The measured average y values for each component are shown in the seventh column in Table 1. Since $y_{\mathrm{N}}$ and $y_{\mathrm{S}}$ are related to the location of a component and the amount of shift in the longitudinal phase, their values are different for different emission components. In general, the y value measured at the peak of a component exhibits a change between the non-shifted and shifted profiles. This means that the occurrence of the emission shift requires a change in the emission state across the profile. We find that the y values are slightly lower when the pulsar is emitting a shifted emission than when it is emitting a normal emission. The average y values as represented by the non-shifted and shifted profiles are $0.494$ and $0.488$, respectively. However, the emission states are not consistent across the two profiles, as illustrated by the y values in Table 1. Figure 4 shows the weighted average y values at all of the component peaks. We find that the values of $y_{\mathrm{N}}$ are similar for components 1, 2, and 7, but noticeable variation is seen across components 3–6. Similar variation is also seen in the values of $y_{\mathrm{S}}$. This indicates that significant variation in the emission conditions occurs around the middle part of the two profiles, but they become more consistent near the two edges. The changes in the y values at each component peak are also shown in Figure 4. Again, the change is not consistent but displays a decreasing trend towards later longitudinal phases, with the largest changes found around the first three components. This is consistent with observations that show the largest emission shift occurring around the leading edge of the profile. The smallest change occurs at components 5 and 7. The magnetic azimuthal angle at each component peak is given in column 5 in Table 1, and the corresponding height is derived from this using Equation (A13) by assuming that the emission comes from the last closed-field-lines. The emission height estimated at each of the component peaks is given in column 6 in Table 1. In five of the seven components, the emission height changes slightly to either lower (component 1) or higher (components 2–4 and 6) in the shifted profile. The average heights are 251 km and 254 km for the emissions that form the non-shifted and shifted profiles, respectively, which are consistent with the overall heights predicted from the observations [13].

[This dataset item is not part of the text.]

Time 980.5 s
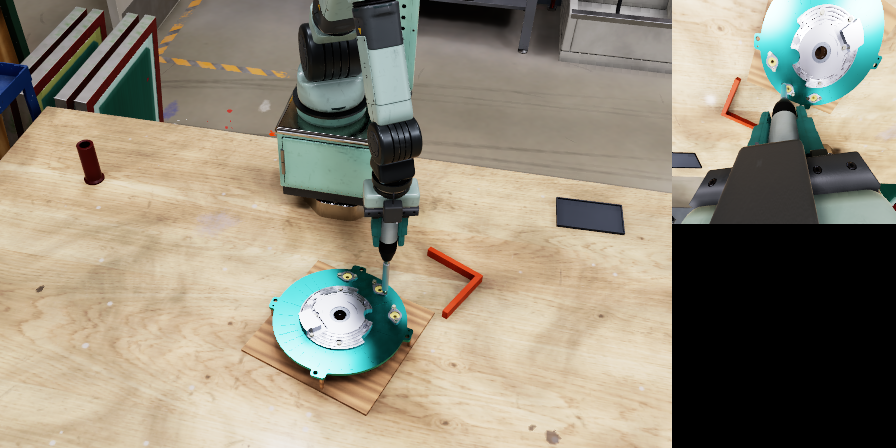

4. Properties of the Emission Shift

Based on the arrangements of the Gaussian components shown in Table 1, we explore the implications of a change in the emission state as an interpretative tool for the emission shift in order to reveal the emission conditions underlying the phenomenon.

4.1. Irregular Subpulse Drifting

An emission state equivalent to a non-zero value of y indicates non-corotation, with a larger y value signifying a greater deviation from corotation. According to Equation (7), this causes a change in the longitudinal phase at which an emission spot is intercepted by the trajectory of the visible point, resulting in the associated Gaussian component appearing to be shifted in phase. A related phenomenon that also relies on a deviation in the magnetospheric plasma flow from corotation manifests as subpulse drifting [18,40,41,42,43]. In a similar manner, a constant y value (not equal to zero) results in a constant shift in the phase at which an emission spot is intersected by the trajectory of the visible point each pulsar rotation. The result is that the Gaussian component (or the subpulse) will appear to systematically march across the profile. For PSR J0344−0901, both $y_{\mathrm{N}}$ and $y_{\mathrm{S}}$ deviate from zero across the profile, meaning that each of the Gaussian components does not arrive at a fixed longitudinal phase in consecutive pulsar rotations. This is consistent with the detection of drifting subpulses throughout the observations, even during the emission shifts. Furthermore, the greatest variation in the y value occurs around the middle part of the profile. This gives the largest variation in the drifting subpulses, which appears to be the case, as revealed by the observations. However, the observed subpulse drifting is irregular, implying that the y values are constantly changing. Here, the values of $y_{\mathrm{N}}$ and $y_{\mathrm{S}}$ are determined based on the averaged profiles, which give an average y value at each component peak in each profile.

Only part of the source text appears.